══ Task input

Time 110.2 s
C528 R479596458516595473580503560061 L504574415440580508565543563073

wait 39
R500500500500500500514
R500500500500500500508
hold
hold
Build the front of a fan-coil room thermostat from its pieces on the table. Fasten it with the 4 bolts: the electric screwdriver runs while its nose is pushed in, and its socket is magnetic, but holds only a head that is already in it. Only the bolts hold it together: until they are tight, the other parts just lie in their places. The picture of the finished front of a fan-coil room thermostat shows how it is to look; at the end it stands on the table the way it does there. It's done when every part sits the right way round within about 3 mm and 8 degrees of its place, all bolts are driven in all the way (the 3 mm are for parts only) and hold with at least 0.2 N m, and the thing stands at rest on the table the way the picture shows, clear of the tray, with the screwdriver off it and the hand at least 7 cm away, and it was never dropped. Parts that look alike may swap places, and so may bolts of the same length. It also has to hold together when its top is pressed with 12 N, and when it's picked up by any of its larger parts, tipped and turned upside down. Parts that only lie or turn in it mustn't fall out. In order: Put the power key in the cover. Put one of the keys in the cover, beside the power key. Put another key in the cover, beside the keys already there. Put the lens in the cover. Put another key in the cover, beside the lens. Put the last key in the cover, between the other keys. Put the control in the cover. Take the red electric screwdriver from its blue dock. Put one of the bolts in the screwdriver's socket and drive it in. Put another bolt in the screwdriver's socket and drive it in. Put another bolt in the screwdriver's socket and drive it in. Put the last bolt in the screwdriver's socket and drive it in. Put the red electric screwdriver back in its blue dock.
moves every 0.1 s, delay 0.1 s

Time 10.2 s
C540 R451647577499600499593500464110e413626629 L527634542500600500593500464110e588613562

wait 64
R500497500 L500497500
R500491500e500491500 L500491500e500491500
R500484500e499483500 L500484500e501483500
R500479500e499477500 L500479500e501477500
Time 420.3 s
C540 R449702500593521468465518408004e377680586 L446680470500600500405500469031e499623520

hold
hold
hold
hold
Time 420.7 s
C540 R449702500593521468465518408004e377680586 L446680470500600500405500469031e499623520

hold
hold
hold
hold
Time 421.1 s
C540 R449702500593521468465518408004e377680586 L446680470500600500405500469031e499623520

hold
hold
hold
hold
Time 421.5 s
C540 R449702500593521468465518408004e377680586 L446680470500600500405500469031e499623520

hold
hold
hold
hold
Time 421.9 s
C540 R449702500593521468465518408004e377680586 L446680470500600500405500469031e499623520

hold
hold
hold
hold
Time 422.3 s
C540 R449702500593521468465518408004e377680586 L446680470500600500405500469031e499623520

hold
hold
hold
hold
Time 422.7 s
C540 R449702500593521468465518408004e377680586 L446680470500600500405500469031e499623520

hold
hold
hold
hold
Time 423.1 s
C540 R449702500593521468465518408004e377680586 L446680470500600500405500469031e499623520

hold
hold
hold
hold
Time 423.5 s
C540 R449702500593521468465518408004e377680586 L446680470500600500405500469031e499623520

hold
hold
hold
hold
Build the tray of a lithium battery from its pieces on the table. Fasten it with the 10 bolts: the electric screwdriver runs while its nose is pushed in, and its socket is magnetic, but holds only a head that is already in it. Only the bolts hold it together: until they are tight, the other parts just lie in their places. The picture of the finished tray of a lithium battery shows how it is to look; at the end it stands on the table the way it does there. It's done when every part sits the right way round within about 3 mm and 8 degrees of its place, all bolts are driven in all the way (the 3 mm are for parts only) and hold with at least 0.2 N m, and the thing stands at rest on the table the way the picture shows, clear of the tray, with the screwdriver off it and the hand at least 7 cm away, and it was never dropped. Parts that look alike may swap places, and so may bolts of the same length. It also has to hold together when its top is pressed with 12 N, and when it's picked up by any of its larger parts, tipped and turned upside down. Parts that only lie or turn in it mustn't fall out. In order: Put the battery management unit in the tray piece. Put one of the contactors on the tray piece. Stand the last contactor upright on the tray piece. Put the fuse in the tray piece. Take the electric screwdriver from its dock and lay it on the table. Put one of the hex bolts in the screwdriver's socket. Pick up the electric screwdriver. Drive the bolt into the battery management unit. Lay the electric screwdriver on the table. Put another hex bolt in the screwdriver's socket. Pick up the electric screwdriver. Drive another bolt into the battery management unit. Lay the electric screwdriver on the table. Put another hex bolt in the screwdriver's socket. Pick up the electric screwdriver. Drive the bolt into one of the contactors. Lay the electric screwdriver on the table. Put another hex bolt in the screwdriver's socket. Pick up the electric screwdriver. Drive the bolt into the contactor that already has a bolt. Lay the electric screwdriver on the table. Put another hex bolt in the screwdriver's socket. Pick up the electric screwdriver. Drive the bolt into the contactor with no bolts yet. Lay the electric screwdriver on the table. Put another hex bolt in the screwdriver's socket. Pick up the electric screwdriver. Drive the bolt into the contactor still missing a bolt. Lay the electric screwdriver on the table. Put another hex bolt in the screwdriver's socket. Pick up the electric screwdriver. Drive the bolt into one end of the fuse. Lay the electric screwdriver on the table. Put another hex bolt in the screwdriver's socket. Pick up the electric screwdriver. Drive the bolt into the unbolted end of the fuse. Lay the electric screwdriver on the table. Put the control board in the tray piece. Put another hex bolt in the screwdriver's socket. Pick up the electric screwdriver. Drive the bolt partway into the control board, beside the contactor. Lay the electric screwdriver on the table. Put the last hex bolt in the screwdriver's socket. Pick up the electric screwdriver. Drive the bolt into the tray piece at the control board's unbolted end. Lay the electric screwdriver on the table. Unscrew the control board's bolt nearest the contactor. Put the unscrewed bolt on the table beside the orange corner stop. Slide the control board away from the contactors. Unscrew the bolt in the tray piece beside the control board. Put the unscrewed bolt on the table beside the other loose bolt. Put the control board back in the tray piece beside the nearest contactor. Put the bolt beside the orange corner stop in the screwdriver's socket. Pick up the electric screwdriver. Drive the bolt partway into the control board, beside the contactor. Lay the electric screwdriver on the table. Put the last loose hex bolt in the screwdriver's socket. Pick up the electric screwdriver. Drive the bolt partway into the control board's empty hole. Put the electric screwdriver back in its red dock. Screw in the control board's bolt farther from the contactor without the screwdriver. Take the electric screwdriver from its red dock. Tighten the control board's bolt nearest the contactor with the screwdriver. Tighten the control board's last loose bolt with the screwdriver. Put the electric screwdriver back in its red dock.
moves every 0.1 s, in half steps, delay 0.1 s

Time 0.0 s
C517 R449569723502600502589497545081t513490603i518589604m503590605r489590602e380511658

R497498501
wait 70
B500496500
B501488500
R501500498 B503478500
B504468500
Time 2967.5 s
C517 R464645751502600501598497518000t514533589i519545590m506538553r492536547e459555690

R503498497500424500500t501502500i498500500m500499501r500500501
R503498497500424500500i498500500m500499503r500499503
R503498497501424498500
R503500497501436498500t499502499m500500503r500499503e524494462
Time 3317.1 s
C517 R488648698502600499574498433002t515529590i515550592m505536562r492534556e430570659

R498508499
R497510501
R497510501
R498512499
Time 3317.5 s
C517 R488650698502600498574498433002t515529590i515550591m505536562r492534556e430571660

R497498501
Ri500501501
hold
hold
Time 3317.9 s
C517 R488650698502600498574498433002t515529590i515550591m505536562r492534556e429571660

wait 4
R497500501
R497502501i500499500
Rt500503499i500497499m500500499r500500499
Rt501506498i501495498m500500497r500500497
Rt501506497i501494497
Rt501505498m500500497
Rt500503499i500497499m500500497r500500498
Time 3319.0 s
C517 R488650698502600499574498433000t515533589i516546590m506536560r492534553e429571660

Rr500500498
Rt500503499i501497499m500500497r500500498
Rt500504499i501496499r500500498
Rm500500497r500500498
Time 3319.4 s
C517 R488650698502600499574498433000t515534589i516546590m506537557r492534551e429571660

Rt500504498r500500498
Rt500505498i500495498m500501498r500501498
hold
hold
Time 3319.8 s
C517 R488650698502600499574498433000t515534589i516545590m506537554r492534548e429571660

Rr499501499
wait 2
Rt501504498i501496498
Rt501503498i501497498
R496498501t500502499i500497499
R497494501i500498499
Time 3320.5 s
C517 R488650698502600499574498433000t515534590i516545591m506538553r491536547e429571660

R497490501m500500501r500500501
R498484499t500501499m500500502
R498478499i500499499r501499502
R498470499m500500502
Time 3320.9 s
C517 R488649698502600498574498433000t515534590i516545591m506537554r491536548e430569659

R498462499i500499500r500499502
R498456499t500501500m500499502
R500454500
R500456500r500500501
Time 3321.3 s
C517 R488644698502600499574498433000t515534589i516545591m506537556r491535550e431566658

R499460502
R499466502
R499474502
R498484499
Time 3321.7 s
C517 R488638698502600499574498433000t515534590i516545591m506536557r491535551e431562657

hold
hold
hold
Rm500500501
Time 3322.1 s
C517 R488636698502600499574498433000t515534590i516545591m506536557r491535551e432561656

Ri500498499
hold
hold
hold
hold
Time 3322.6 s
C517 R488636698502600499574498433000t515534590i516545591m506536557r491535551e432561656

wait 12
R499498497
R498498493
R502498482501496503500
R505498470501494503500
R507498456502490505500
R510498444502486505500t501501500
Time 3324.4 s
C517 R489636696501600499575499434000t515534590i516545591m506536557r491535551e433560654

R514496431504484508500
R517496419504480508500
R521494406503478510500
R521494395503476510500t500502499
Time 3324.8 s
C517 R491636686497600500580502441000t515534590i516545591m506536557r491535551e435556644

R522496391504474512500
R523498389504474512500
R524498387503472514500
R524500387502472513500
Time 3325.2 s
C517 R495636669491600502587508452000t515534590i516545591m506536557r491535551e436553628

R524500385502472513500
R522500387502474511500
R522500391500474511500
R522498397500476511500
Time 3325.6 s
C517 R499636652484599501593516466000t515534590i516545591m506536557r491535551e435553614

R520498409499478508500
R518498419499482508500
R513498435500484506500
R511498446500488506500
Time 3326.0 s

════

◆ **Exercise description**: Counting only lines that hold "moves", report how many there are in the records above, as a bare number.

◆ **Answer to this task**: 2